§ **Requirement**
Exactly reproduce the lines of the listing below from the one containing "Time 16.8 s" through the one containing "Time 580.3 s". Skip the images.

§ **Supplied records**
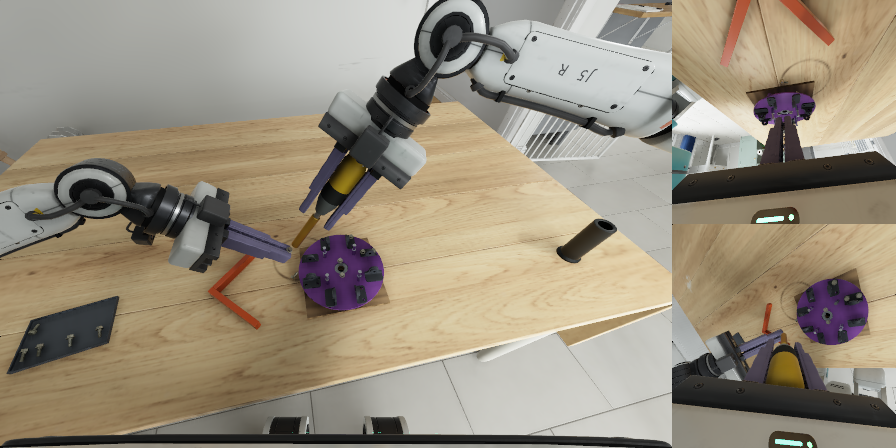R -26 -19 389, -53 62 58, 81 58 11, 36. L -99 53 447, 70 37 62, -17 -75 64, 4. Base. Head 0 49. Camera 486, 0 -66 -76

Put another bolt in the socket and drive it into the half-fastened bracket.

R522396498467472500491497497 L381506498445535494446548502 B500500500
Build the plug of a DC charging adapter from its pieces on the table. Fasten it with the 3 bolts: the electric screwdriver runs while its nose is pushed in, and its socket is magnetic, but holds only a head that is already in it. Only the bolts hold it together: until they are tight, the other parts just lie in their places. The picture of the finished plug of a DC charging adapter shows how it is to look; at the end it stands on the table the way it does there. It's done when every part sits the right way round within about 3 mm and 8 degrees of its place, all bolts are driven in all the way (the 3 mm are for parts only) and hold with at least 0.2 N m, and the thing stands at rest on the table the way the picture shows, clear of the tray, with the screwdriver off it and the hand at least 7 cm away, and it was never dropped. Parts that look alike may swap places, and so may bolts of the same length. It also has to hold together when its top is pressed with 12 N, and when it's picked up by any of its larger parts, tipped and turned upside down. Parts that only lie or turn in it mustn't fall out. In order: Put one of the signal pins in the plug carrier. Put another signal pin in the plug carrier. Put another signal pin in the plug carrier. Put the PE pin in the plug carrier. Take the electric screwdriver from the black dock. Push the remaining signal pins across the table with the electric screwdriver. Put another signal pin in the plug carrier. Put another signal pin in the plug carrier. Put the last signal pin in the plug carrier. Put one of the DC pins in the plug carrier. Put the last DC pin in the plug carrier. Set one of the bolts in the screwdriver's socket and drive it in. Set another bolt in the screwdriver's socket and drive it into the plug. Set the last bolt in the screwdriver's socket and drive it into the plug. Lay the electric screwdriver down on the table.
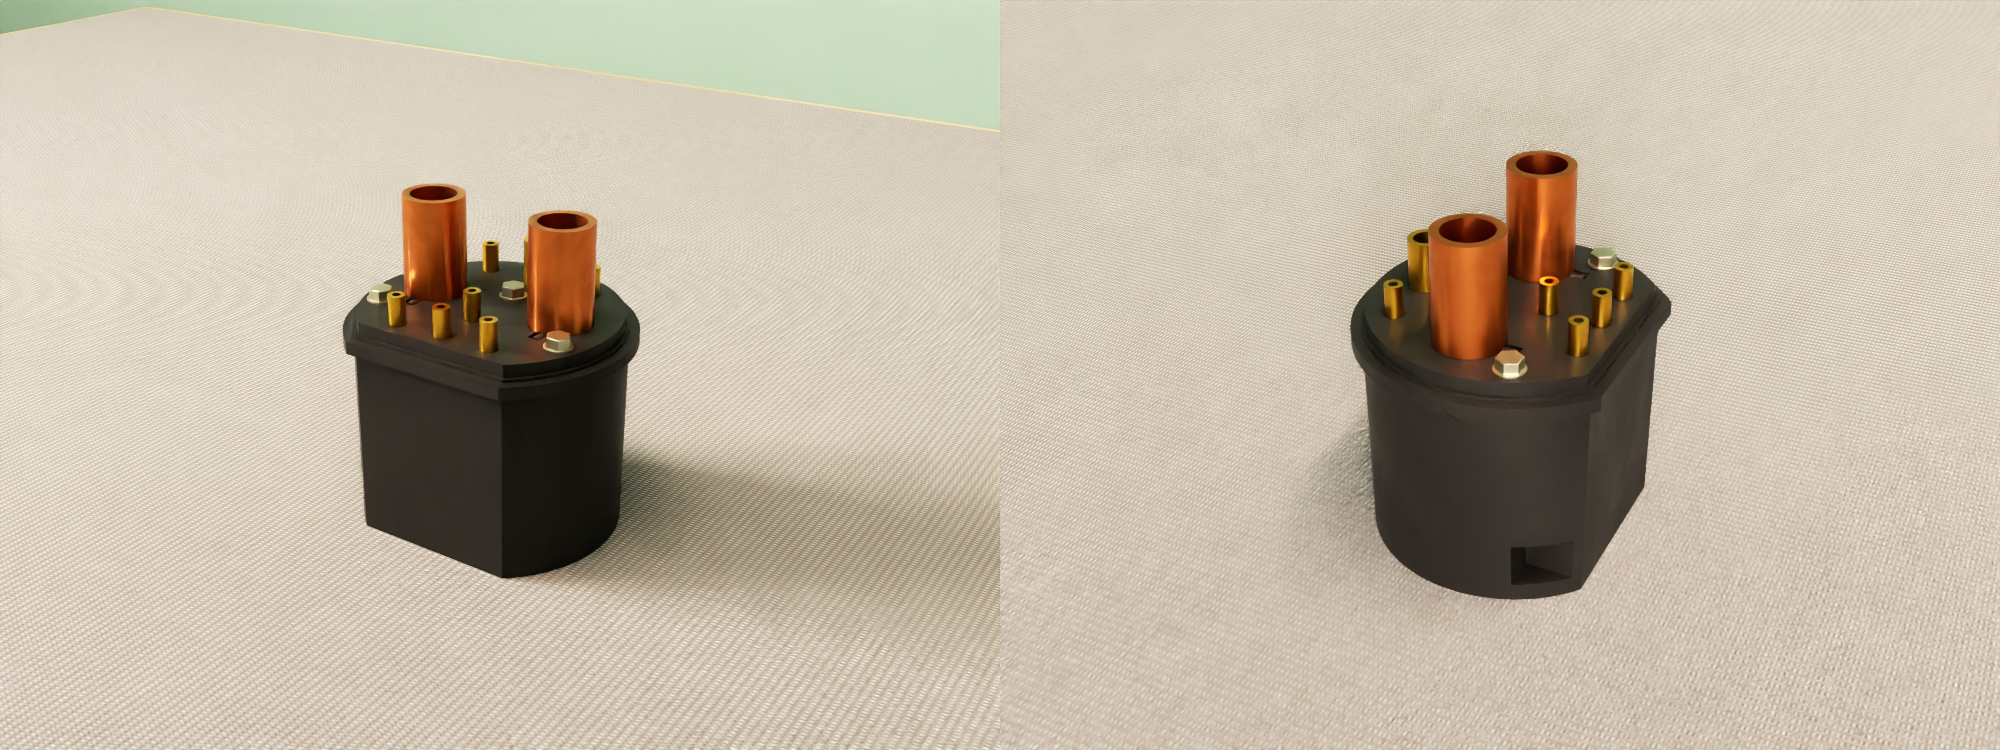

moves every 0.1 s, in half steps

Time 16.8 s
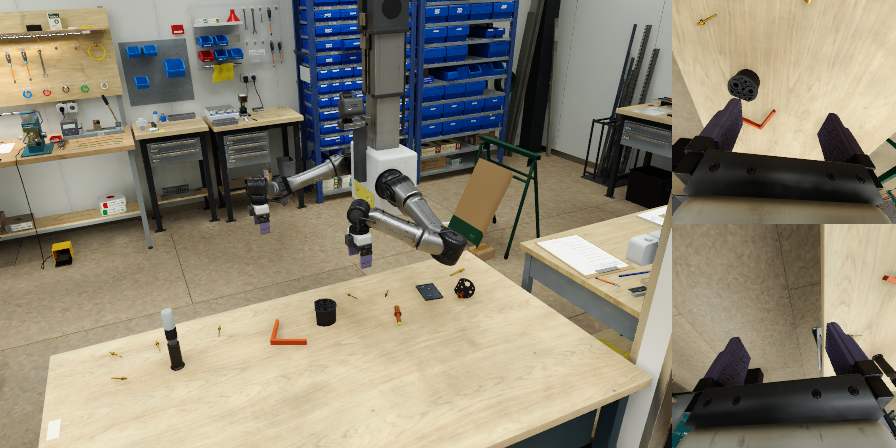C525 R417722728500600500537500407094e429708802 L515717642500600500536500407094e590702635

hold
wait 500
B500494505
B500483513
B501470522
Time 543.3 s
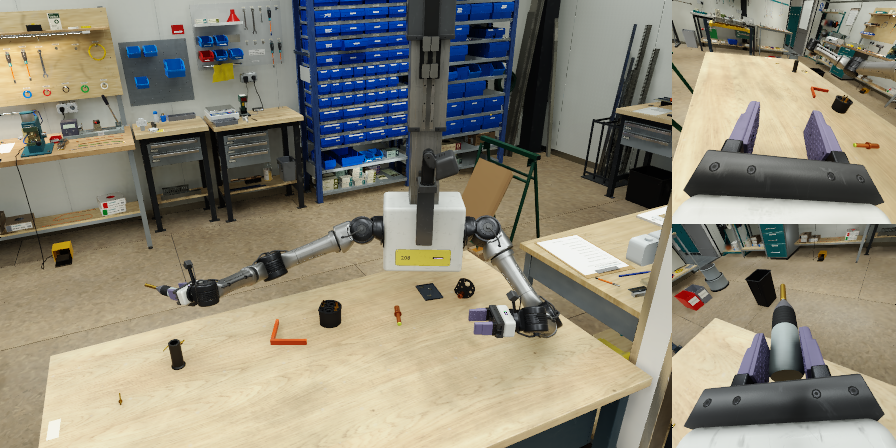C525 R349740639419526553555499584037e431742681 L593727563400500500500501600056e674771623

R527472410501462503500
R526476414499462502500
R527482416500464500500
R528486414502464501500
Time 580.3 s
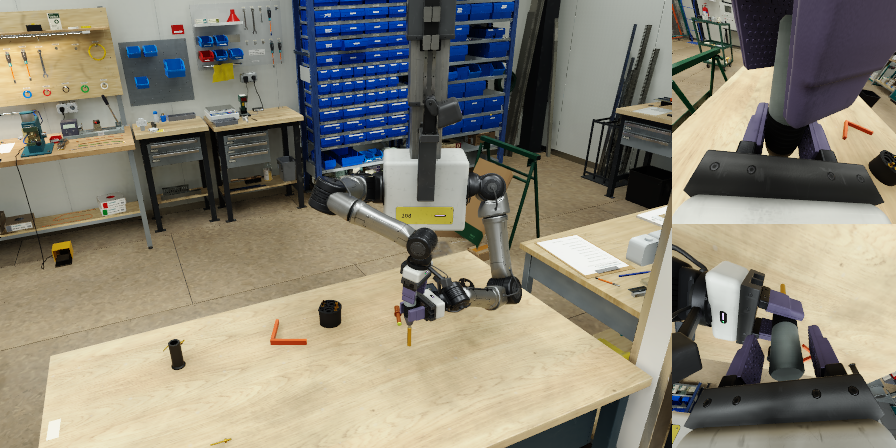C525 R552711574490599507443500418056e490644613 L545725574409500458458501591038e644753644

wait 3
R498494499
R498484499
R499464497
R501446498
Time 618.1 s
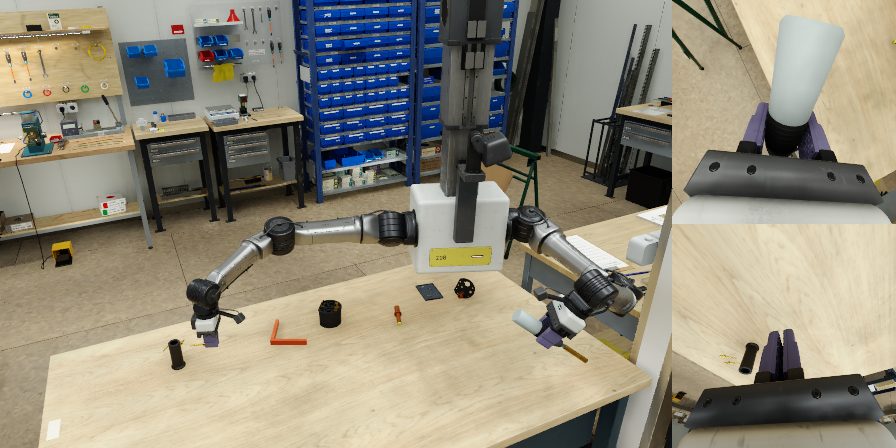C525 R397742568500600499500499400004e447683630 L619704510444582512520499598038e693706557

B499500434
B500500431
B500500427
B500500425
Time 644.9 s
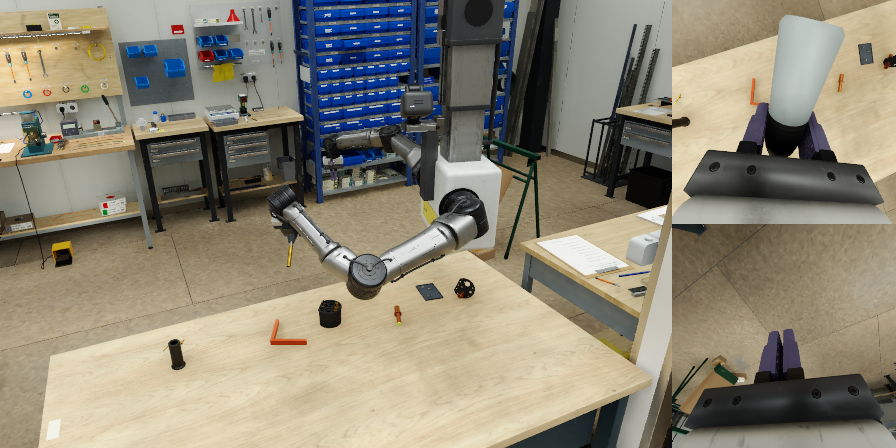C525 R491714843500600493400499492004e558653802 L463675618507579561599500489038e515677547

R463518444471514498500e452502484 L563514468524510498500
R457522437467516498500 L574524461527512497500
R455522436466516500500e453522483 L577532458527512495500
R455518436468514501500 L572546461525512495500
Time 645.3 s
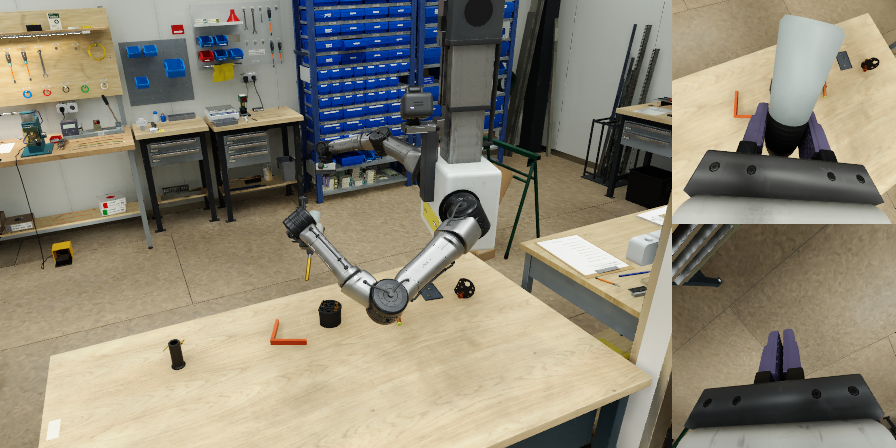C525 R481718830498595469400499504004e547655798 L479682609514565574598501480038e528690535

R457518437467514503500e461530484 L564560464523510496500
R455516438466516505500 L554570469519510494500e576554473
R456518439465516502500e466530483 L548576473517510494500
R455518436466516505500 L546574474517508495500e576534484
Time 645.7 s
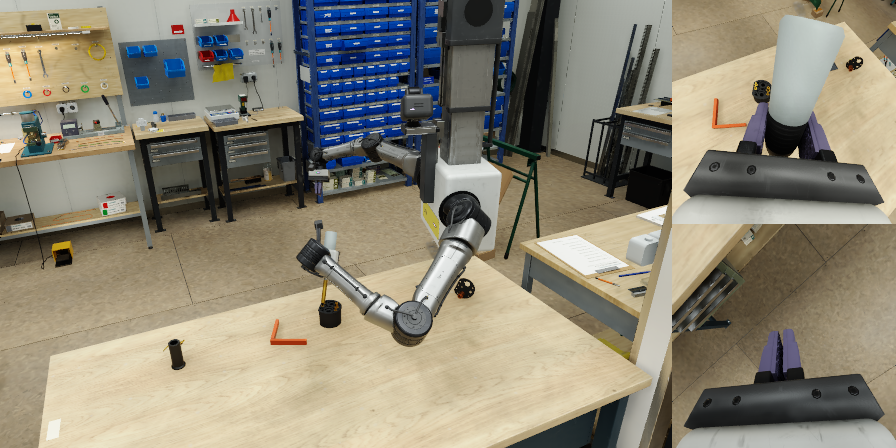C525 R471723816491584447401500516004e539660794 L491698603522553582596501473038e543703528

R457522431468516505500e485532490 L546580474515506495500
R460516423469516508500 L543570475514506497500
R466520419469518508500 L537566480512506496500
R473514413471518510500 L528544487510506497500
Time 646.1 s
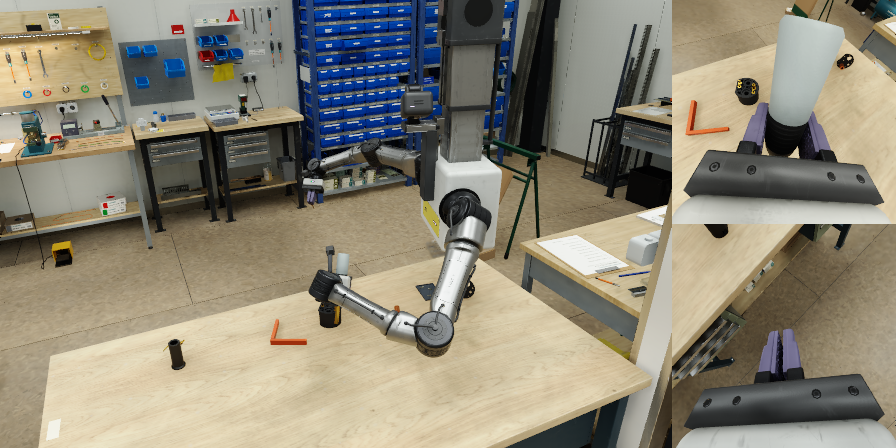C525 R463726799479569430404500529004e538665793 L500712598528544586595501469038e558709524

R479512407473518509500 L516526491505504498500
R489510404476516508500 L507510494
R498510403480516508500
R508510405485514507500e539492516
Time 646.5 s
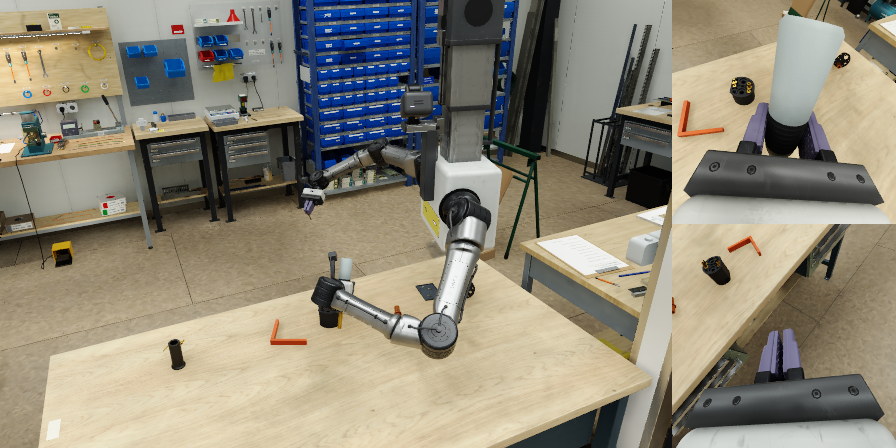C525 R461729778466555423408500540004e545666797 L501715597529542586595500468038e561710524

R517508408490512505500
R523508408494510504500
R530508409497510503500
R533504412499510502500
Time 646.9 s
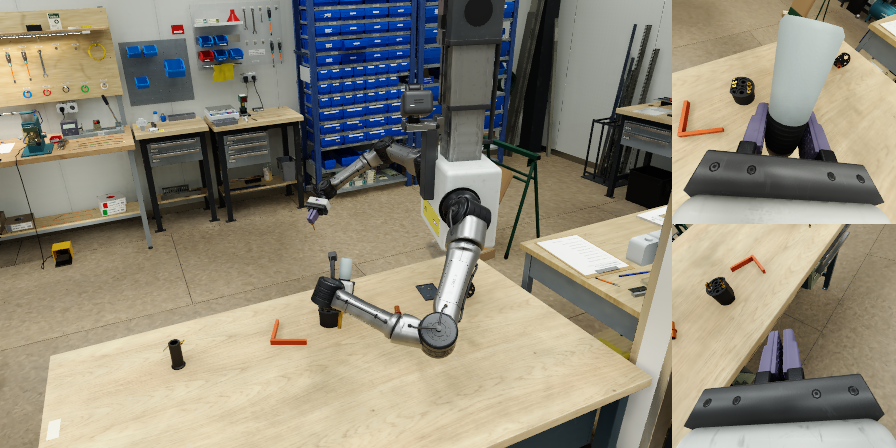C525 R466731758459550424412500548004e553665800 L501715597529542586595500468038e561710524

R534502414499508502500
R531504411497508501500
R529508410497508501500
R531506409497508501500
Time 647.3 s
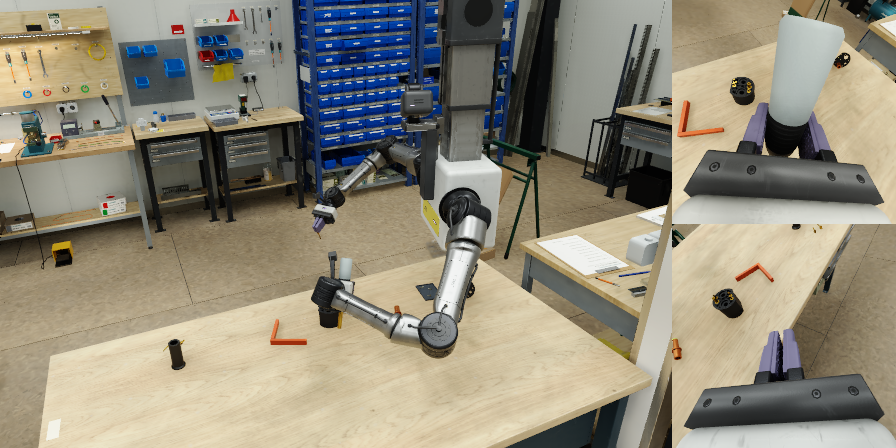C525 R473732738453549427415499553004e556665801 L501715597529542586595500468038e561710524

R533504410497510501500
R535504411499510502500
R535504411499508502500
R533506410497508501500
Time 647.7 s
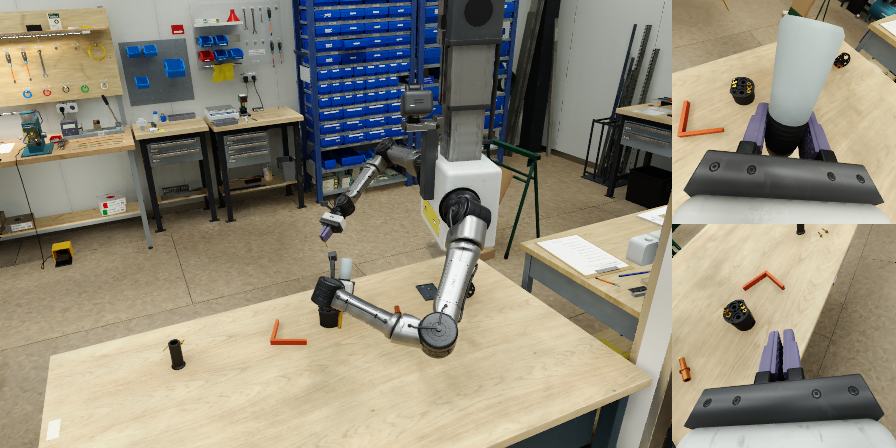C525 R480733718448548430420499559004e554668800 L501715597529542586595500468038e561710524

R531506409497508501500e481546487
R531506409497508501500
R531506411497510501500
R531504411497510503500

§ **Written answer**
Time 16.8 s
C525 R417722728500600500537500407094e429708802 L515717642500600500536500407094e590702635

hold
wait 500
B500494505
B500483513
B501470522
Time 543.3 s
C525 R349740639419526553555499584037e431742681 L593727563400500500500501600056e674771623

R527472410501462503500
R526476414499462502500
R527482416500464500500
R528486414502464501500
Time 580.3 s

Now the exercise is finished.